Sorry for the double email - after some analysis and some trials of your wait
solution, I've just seen that... well, panfrost_gpu_power_off() is, and has always
been entirely broken, as in it has never done any poweroff!

What it does is:

	gpu_write(pfdev, TILER_PWROFF_LO, 0);
	gpu_write(pfdev, SHADER_PWROFF_LO, 0);
	gpu_write(pfdev, L2_PWROFF_LO, 0);

...but the {TILER,SHADER,L2}_PWROFF_LO register is a bitmap and in order to request
poweroff of tiler/shader cores and cache we shall flip bits to 1, but this is doing
the *exact opposite* of what it's supposed to do.

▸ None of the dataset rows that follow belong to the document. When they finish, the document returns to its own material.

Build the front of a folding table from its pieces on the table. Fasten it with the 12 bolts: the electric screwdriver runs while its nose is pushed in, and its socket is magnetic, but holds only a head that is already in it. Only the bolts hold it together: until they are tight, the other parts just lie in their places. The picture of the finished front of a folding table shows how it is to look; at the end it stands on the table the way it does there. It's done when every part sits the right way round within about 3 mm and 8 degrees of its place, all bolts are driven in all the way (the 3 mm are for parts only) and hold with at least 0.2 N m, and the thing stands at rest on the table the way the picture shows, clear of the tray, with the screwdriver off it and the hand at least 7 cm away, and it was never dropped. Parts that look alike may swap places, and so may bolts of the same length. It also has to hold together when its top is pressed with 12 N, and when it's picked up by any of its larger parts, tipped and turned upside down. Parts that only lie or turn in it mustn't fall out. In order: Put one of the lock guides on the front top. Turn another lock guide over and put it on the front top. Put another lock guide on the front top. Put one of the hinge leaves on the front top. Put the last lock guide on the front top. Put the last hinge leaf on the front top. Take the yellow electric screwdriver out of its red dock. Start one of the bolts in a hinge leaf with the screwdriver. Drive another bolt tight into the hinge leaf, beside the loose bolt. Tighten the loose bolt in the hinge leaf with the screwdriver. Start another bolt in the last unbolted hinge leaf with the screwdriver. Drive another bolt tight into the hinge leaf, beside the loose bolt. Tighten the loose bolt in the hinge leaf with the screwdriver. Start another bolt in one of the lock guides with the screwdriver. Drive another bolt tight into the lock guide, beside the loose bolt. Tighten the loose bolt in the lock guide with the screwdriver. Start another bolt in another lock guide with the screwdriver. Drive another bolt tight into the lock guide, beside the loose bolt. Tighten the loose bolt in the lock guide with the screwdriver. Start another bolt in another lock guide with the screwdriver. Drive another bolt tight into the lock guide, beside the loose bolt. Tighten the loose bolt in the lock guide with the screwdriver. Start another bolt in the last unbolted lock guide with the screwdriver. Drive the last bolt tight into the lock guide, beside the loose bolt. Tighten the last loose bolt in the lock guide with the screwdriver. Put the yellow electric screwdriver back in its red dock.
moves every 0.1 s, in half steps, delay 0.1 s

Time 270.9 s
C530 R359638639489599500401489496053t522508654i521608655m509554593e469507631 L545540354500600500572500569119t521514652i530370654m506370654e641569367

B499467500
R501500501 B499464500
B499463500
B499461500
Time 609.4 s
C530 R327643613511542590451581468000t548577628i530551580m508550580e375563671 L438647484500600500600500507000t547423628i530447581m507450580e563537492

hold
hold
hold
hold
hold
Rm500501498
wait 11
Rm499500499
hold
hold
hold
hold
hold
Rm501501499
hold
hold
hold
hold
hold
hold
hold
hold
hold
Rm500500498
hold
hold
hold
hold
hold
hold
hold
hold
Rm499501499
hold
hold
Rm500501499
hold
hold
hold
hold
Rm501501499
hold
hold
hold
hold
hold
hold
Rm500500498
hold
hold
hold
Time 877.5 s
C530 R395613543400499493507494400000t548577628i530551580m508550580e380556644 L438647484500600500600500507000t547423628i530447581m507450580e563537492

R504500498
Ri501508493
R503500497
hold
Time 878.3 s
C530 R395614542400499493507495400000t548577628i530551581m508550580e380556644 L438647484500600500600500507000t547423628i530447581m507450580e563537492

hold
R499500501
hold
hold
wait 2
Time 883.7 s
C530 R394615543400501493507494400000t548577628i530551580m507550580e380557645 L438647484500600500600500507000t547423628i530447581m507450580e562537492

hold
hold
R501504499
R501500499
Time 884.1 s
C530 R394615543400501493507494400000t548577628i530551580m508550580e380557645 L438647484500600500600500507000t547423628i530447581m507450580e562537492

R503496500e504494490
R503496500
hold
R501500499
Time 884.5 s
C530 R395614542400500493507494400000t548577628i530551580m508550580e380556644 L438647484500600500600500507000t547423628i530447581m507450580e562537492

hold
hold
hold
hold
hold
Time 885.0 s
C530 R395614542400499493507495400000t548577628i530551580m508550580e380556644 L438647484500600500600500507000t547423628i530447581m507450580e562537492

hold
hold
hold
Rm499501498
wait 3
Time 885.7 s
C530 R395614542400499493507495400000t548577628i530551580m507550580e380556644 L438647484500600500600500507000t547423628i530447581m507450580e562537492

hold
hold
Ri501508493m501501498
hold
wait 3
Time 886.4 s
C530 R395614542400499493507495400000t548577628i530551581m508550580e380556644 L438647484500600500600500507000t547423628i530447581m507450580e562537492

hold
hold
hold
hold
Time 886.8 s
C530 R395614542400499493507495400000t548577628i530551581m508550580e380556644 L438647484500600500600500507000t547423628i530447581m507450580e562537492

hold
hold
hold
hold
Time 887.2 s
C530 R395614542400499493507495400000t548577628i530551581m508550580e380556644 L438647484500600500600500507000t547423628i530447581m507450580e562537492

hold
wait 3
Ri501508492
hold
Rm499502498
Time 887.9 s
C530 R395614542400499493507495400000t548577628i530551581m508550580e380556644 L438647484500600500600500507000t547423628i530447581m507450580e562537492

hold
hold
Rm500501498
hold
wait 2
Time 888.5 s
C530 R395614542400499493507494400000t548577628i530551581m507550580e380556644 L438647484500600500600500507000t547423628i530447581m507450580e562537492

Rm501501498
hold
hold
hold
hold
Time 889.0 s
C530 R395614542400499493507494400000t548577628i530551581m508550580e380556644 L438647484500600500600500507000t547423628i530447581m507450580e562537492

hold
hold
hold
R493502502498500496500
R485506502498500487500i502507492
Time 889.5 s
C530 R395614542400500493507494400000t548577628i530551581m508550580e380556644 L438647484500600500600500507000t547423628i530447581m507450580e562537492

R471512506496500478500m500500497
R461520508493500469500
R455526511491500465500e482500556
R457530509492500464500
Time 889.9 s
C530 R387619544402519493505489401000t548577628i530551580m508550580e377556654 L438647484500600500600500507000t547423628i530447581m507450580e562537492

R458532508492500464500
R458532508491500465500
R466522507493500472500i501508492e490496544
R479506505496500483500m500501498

It's doing nothing, at all.

I've just fixed that locally (running some tests on MT8195 as we speak) like so:

gpu_write(pfdev, TILER_PWROFF_LO, pfdev->features.tiler_present);
gpu_write(pfdev, SHADER_PWROFF_LO, pfdev->features.shader_present & core_mask);
gpu_write(pfdev, L2_PWROFF_LO, pfdev->features.l2_present & core_mask);

...and now it appears that I can actually manage clocks aggressively during runtime
power management without any side issues.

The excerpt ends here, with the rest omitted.